A little note on gender – we’re not making a game where your character’s gender is any more important than you want it to be. In the best of the source material, gender discrimination isn’t a factor – Bertie Wooster and Stephanie ‘Stiffy’ Byng are equally free to do whatever they like with whoever they like, and Aunt Agatha and Sir Watkyn Basset have a similar level of social power. A character’s capabilities in this game come from their playbook rather than their gender, and while that’s made the names of this playbook and the next one a little clunky we think it’s the best call. 

The Gentleman’s Gentleman or Lady’s Lady

Where the Gentleman/Lady of Leisure is mercurial the Gentleman’s Gentleman or Lady’s Lady is solid and dependable, always ready to offer sage advice, a bracing drink, or surprising skills from their time in the forces.

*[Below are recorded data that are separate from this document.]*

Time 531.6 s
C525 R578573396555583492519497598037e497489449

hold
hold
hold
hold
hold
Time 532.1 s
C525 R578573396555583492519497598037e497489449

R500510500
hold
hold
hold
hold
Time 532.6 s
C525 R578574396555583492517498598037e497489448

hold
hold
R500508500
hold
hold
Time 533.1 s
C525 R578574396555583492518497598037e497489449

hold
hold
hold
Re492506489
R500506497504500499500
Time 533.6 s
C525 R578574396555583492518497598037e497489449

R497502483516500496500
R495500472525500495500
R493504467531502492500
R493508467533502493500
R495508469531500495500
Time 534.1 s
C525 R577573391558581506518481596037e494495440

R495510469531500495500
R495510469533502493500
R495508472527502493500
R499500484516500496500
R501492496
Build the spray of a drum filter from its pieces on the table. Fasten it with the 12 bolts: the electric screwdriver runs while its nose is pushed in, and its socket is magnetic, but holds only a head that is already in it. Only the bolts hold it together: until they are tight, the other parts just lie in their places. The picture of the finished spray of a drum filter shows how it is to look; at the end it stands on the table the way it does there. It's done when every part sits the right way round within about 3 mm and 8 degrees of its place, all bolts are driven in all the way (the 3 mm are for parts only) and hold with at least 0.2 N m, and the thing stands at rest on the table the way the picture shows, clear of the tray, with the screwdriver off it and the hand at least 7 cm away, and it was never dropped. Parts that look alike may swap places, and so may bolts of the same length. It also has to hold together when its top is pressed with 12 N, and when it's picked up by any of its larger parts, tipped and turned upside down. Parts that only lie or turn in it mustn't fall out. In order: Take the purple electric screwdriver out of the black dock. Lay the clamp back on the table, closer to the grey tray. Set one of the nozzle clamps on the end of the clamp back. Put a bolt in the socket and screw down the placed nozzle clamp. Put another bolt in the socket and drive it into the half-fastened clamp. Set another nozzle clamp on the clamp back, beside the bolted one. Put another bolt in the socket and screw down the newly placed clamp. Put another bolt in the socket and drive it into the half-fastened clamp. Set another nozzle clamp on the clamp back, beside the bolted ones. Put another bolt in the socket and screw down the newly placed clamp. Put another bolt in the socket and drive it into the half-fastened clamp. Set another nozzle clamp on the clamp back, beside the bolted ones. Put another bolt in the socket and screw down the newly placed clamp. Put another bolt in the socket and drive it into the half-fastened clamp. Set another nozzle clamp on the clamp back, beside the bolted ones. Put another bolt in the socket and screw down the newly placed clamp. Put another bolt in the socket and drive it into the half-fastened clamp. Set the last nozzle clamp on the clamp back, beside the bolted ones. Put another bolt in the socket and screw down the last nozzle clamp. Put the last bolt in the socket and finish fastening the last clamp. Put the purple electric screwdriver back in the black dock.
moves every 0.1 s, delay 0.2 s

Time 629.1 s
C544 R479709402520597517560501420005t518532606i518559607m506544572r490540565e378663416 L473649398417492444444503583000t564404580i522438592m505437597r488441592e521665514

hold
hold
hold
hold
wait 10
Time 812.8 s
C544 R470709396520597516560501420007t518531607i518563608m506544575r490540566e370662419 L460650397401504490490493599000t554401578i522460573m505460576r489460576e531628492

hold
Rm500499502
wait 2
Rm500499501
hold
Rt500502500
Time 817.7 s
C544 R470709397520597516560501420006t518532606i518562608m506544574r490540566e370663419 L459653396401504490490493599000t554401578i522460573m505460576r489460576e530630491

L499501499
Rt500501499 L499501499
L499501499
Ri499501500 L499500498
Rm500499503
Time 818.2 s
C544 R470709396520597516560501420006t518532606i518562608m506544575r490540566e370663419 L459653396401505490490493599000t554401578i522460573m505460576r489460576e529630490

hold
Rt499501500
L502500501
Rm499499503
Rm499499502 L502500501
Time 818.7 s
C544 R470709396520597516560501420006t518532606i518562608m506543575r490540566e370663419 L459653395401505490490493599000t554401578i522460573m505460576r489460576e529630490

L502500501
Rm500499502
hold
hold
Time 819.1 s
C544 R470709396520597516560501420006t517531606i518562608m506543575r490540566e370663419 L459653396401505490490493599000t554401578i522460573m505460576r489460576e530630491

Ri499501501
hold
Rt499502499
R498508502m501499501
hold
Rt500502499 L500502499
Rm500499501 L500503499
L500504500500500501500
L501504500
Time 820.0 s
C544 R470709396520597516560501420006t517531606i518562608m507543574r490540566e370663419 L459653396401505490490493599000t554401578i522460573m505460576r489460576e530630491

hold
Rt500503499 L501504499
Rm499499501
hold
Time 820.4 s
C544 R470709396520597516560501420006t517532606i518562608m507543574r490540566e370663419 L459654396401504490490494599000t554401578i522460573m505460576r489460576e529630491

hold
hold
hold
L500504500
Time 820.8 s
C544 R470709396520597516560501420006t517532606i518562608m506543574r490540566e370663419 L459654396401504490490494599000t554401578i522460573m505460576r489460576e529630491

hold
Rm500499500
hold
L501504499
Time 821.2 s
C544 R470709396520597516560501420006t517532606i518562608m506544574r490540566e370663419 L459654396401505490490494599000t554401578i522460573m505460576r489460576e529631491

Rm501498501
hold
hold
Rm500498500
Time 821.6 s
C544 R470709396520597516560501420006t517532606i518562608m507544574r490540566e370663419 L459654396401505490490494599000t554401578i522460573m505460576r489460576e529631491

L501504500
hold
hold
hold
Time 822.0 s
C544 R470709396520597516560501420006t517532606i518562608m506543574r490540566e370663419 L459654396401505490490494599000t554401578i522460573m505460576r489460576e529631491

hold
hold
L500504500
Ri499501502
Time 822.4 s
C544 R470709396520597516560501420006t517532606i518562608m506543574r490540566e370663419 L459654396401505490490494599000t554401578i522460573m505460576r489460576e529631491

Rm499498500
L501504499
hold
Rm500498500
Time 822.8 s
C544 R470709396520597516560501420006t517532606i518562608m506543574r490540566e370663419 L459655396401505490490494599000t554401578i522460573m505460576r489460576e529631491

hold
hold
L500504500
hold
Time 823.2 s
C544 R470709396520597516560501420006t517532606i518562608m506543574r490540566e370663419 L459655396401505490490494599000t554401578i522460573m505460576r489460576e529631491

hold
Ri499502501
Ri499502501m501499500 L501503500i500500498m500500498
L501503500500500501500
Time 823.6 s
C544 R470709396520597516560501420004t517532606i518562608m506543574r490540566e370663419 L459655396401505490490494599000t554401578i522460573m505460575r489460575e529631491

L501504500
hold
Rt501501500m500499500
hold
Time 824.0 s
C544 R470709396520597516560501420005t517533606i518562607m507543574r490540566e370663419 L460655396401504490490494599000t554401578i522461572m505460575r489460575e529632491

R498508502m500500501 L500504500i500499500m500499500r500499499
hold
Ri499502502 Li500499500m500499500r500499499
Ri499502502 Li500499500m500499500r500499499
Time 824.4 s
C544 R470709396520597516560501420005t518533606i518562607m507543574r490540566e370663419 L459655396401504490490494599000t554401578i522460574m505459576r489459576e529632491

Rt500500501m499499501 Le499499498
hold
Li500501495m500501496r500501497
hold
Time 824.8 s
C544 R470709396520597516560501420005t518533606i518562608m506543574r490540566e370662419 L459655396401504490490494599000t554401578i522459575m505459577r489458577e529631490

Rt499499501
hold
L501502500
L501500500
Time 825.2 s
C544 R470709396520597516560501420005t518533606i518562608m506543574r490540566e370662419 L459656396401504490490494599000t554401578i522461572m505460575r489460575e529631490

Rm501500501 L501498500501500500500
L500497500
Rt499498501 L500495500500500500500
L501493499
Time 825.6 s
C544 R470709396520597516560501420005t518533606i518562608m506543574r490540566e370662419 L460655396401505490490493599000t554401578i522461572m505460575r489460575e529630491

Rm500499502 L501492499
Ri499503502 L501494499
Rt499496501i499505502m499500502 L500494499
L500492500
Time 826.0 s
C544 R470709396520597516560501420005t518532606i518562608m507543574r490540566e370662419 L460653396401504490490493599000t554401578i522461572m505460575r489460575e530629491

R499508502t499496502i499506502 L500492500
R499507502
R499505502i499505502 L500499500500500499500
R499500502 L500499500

Even when they’re unavailable to assist their master, it’s only because a more urgent or important errand has taken up their attention.

The Aged Relative

Their years have given the Aged Relative a healthy disregard for society’s mores, as well as the status needed to get away with it. Whether they’re foisting an inconvenient duty onto their nephew, throwing a grand gala to embarrass their social rivals, or demonstrating stealth and blackjacking skills that rival the best footpad, they’re an indomitable juggernaut of a force.

The Highbrow

Whether they’re an artist, a priest or a scholar, the Highbrow has been given a license by society to ignore social conventions, think strange thoughts and create shocking works – so long as they don’t go too far. Their moves play into this duality, whether it’s through being so oblivious you’re impervious to social influence and knowing the most obscure, strangely useful facts, or cannily putting together work whose ideas are just shocking enough to spread through the chattering classes like wildfire.

The Pillar of Society

The Pillar of Society is a key figure of the establishment – a judge, a major, a minor royal or the chair of the local Women’s Institute. Their word carries weight, and their judgement is feared by all, but their doctrinal mindset leaves them open to crafty plots and fast talk. Further, the organisation that is the source of their power can demand the Pillar’s attention at inconvenient times.